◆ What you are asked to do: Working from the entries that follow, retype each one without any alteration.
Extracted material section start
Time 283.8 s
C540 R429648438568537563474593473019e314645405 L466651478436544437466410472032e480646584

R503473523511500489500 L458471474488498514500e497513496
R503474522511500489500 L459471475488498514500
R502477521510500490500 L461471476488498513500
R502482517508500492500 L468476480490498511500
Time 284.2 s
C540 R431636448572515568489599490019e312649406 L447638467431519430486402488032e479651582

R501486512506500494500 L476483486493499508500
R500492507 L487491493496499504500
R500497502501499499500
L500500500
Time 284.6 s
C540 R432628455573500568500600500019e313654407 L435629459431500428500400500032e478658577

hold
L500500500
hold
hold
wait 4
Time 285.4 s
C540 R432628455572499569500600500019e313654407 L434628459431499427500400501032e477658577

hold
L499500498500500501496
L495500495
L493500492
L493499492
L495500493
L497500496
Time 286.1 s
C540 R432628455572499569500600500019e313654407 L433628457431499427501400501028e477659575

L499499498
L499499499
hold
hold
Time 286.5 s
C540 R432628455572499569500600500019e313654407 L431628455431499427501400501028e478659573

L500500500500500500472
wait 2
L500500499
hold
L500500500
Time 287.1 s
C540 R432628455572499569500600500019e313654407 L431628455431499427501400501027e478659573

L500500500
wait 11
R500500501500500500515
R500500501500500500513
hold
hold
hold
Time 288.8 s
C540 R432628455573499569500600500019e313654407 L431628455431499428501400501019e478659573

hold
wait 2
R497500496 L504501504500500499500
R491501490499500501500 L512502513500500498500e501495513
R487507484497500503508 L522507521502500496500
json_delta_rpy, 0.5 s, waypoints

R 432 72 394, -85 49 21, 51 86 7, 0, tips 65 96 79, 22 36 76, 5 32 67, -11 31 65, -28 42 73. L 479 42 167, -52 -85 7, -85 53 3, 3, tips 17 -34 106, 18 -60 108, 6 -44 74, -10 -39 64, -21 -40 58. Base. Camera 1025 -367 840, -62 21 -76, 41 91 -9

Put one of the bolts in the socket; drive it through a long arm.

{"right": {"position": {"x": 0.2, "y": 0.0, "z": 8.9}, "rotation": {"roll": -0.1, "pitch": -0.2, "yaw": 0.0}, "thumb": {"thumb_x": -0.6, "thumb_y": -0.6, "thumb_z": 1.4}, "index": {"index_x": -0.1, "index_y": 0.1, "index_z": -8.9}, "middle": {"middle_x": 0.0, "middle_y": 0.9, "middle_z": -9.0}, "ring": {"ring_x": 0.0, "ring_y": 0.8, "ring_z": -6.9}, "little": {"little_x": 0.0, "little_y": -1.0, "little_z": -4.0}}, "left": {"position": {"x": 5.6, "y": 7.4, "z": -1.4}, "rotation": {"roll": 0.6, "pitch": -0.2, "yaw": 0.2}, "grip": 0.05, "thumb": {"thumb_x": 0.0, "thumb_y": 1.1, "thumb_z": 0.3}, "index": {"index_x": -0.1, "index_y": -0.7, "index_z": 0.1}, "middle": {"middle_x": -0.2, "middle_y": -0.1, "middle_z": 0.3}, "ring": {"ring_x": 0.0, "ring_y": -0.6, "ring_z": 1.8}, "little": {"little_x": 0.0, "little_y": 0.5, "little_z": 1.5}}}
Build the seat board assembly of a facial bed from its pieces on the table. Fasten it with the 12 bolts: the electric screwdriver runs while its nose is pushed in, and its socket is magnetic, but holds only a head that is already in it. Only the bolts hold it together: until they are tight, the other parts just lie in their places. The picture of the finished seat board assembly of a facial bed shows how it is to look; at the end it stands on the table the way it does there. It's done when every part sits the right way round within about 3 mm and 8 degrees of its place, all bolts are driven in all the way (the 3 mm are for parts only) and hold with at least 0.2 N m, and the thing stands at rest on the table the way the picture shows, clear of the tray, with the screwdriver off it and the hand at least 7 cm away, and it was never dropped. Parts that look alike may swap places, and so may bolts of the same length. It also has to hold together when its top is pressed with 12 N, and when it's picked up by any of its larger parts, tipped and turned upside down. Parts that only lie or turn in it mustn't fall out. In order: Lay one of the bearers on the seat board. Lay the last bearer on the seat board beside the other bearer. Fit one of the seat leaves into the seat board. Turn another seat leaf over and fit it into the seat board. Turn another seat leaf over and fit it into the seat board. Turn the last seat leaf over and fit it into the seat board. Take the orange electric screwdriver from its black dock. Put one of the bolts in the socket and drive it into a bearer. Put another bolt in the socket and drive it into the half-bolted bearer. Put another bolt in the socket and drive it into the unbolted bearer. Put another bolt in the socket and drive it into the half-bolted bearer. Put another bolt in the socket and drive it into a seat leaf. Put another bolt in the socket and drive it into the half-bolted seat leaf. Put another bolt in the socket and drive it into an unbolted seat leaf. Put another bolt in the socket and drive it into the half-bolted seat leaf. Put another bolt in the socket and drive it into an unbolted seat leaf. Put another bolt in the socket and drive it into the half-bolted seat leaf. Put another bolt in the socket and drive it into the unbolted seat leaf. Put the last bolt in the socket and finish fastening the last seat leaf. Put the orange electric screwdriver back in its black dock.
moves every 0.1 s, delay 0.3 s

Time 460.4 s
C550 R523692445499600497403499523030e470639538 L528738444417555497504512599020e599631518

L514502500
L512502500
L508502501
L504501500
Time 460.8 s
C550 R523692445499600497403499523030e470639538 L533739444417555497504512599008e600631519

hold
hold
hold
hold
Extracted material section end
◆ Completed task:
Time 283.8 s
C540 R429648438568537563474593473019e314645405 L466651478436544437466410472032e480646584

R503473523511500489500 L458471474488498514500e497513496
R503474522511500489500 L459471475488498514500
R502477521510500490500 L461471476488498513500
R502482517508500492500 L468476480490498511500
Time 284.2 s
C540 R431636448572515568489599490019e312649406 L447638467431519430486402488032e479651582

R501486512506500494500 L476483486493499508500
R500492507 L487491493496499504500
R500497502501499499500
L500500500
Time 284.6 s
C540 R432628455573500568500600500019e313654407 L435629459431500428500400500032e478658577

hold
L500500500
hold
hold
wait 4
Time 285.4 s
C540 R432628455572499569500600500019e313654407 L434628459431499427500400501032e477658577

hold
L499500498500500501496
L495500495
L493500492
L493499492
L495500493
L497500496
Time 286.1 s
C540 R432628455572499569500600500019e313654407 L433628457431499427501400501028e477659575

L499499498
L499499499
hold
hold
Time 286.5 s
C540 R432628455572499569500600500019e313654407 L431628455431499427501400501028e478659573

L500500500500500500472
wait 2
L500500499
hold
L500500500
Time 287.1 s
C540 R432628455572499569500600500019e313654407 L431628455431499427501400501027e478659573

L500500500
wait 11
R500500501500500500515
R500500501500500500513
hold
hold
hold
Time 288.8 s
C540 R432628455573499569500600500019e313654407 L431628455431499428501400501019e478659573

hold
wait 2
R497500496 L504501504500500499500
R491501490499500501500 L512502513500500498500e501495513
R487507484497500503508 L522507521502500496500
json_delta_rpy, 0.5 s, waypoints

R 432 72 394, -85 49 21, 51 86 7, 0, tips 65 96 79, 22 36 76, 5 32 67, -11 31 65, -28 42 73. L 479 42 167, -52 -85 7, -85 53 3, 3, tips 17 -34 106, 18 -60 108, 6 -44 74, -10 -39 64, -21 -40 58. Base. Camera 1025 -367 840, -62 21 -76, 41 91 -9

Put one of the bolts in the socket; drive it through a long arm.

{"right": {"position": {"x": 0.2, "y": 0.0, "z": 8.9}, "rotation": {"roll": -0.1, "pitch": -0.2, "yaw": 0.0}, "thumb": {"thumb_x": -0.6, "thumb_y": -0.6, "thumb_z": 1.4}, "index": {"index_x": -0.1, "index_y": 0.1, "index_z": -8.9}, "middle": {"middle_x": 0.0, "middle_y": 0.9, "middle_z": -9.0}, "ring": {"ring_x": 0.0, "ring_y": 0.8, "ring_z": -6.9}, "little": {"little_x": 0.0, "little_y": -1.0, "little_z": -4.0}}, "left": {"position": {"x": 5.6, "y": 7.4, "z": -1.4}, "rotation": {"roll": 0.6, "pitch": -0.2, "yaw": 0.2}, "grip": 0.05, "thumb": {"thumb_x": 0.0, "thumb_y": 1.1, "thumb_z": 0.3}, "index": {"index_x": -0.1, "index_y": -0.7, "index_z": 0.1}, "middle": {"middle_x": -0.2, "middle_y": -0.1, "middle_z": 0.3}, "ring": {"ring_x": 0.0, "ring_y": -0.6, "ring_z": 1.8}, "little": {"little_x": 0.0, "little_y": 0.5, "little_z": 1.5}}}
Build the seat board assembly of a facial bed from its pieces on the table. Fasten it with the 12 bolts: the electric screwdriver runs while its nose is pushed in, and its socket is magnetic, but holds only a head that is already in it. Only the bolts hold it together: until they are tight, the other parts just lie in their places. The picture of the finished seat board assembly of a facial bed shows how it is to look; at the end it stands on the table the way it does there. It's done when every part sits the right way round within about 3 mm and 8 degrees of its place, all bolts are driven in all the way (the 3 mm are for parts only) and hold with at least 0.2 N m, and the thing stands at rest on the table the way the picture shows, clear of the tray, with the screwdriver off it and the hand at least 7 cm away, and it was never dropped. Parts that look alike may swap places, and so may bolts of the same length. It also has to hold together when its top is pressed with 12 N, and when it's picked up by any of its larger parts, tipped and turned upside down. Parts that only lie or turn in it mustn't fall out. In order: Lay one of the bearers on the seat board. Lay the last bearer on the seat board beside the other bearer. Fit one of the seat leaves into the seat board. Turn another seat leaf over and fit it into the seat board. Turn another seat leaf over and fit it into the seat board. Turn the last seat leaf over and fit it into the seat board. Take the orange electric screwdriver from its black dock. Put one of the bolts in the socket and drive it into a bearer. Put another bolt in the socket and drive it into the half-bolted bearer. Put another bolt in the socket and drive it into the unbolted bearer. Put another bolt in the socket and drive it into the half-bolted bearer. Put another bolt in the socket and drive it into a seat leaf. Put another bolt in the socket and drive it into the half-bolted seat leaf. Put another bolt in the socket and drive it into an unbolted seat leaf. Put another bolt in the socket and drive it into the half-bolted seat leaf. Put another bolt in the socket and drive it into an unbolted seat leaf. Put another bolt in the socket and drive it into the half-bolted seat leaf. Put another bolt in the socket and drive it into the unbolted seat leaf. Put the last bolt in the socket and finish fastening the last seat leaf. Put the orange electric screwdriver back in its black dock.
moves every 0.1 s, delay 0.3 s

Time 460.4 s
C550 R523692445499600497403499523030e470639538 L528738444417555497504512599020e599631518

L514502500
L512502500
L508502501
L504501500
Time 460.8 s
C550 R523692445499600497403499523030e470639538 L533739444417555497504512599008e600631519

hold
hold
hold
hold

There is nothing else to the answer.